21 de setembro de 2012 1

Estamos vivendo um período eleitoral sem grande empolgação, por pura falta de carisma. Tudo bem, políticos carismáticos não significam, necessariamente, políticos bons. Mas, quando haviam, davam um tempero no processo. Caso de Jânio Quadros, que governava por bilhetinhos. Ou memorandos objetivos, que escancaravam sua personalidade forte e não deixavam dúvidas. Como este, de março de 1988, quando  prefeito de São Paulo:

Memº JQ.4226/88, de 15.3.88

Cel. Geraldo Arruda Penteado – SMT

1 – Determinei, à semana passada, policiamento de trânsito à frente dos estádios, dos grandes clubes, restaurantes e boates, onde se reúnem, aos domingos, dezenas, centenas ou milhares de pessoas;

2 – Contudo, visitei as adjacências do “Paineiras”, no Morumbi.
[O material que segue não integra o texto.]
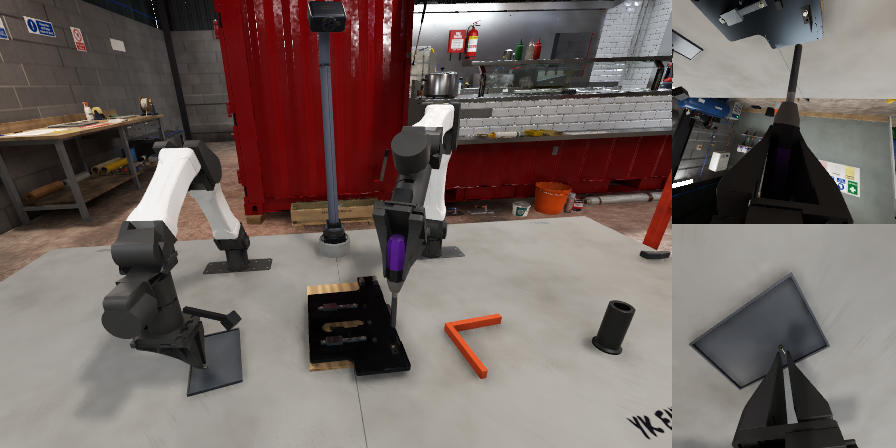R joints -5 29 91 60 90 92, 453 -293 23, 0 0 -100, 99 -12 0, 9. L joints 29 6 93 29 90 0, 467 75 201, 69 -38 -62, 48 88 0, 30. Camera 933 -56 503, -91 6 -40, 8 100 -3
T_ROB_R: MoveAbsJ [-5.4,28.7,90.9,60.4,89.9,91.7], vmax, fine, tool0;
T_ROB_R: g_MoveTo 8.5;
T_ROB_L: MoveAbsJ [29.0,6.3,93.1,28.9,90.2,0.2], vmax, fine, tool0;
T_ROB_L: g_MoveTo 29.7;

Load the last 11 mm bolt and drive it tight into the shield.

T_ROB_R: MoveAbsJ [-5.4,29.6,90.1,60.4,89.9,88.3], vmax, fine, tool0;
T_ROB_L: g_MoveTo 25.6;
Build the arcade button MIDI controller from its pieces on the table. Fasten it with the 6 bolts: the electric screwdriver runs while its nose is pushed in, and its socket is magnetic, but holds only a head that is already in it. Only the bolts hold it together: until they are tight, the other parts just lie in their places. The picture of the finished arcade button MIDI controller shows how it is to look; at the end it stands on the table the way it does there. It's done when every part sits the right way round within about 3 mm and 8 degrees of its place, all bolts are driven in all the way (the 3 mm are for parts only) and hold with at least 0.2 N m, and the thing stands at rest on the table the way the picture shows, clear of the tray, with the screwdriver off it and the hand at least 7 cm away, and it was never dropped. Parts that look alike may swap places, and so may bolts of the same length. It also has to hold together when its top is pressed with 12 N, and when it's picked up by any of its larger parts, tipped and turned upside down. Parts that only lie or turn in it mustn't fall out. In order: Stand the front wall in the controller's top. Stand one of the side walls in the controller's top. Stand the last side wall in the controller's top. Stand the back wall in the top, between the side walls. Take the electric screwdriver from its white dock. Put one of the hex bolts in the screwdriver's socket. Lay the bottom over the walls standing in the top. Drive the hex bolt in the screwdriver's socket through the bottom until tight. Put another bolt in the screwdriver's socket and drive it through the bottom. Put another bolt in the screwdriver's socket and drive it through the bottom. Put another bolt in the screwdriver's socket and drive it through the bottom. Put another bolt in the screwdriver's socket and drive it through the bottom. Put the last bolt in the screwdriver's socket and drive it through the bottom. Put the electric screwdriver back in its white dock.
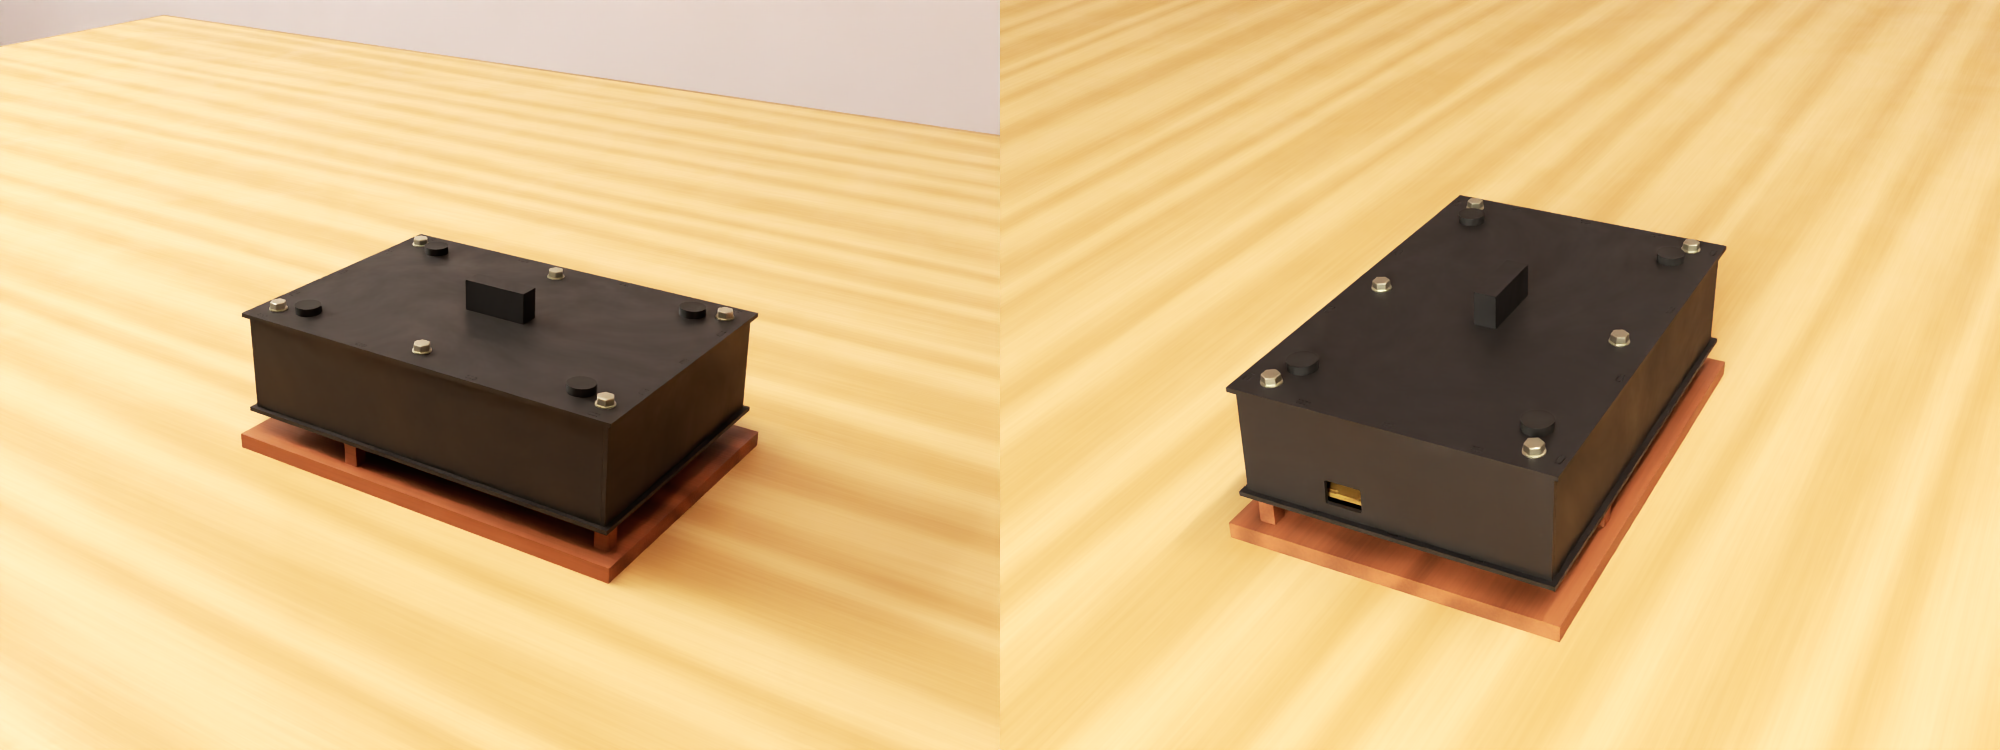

Não encontrei policial nenhum e precisei, em pessoa, multar vários carros sobre a calçada;

3 – Monte V.Exa. um esquema permanente para todos os domingos e feriados. Puna os infratores de forma impiedosa. Não podem escarnecer da fiscalização nesses dias, entendendo-a ineficaz, ausente;

4 – Rigor, sem complacência;

5 – Antes da posse de V.Exa., multei o meu próprio carro, porque estacionou sobre a faixa de segurança para pedestres. A multa foi paga.

6 – Aguardo providências ora determinadas.

J.QUADROS, Prefeito

Comentários (1)

  • Jairo diz: 25 de setembro de 2012

    Hoje, qual é o político que tem a coragem para fazer isso? Com o perdão da expressão, mas o “bundamolismo” tomou conta, não só da política, mas da sociedade em geral.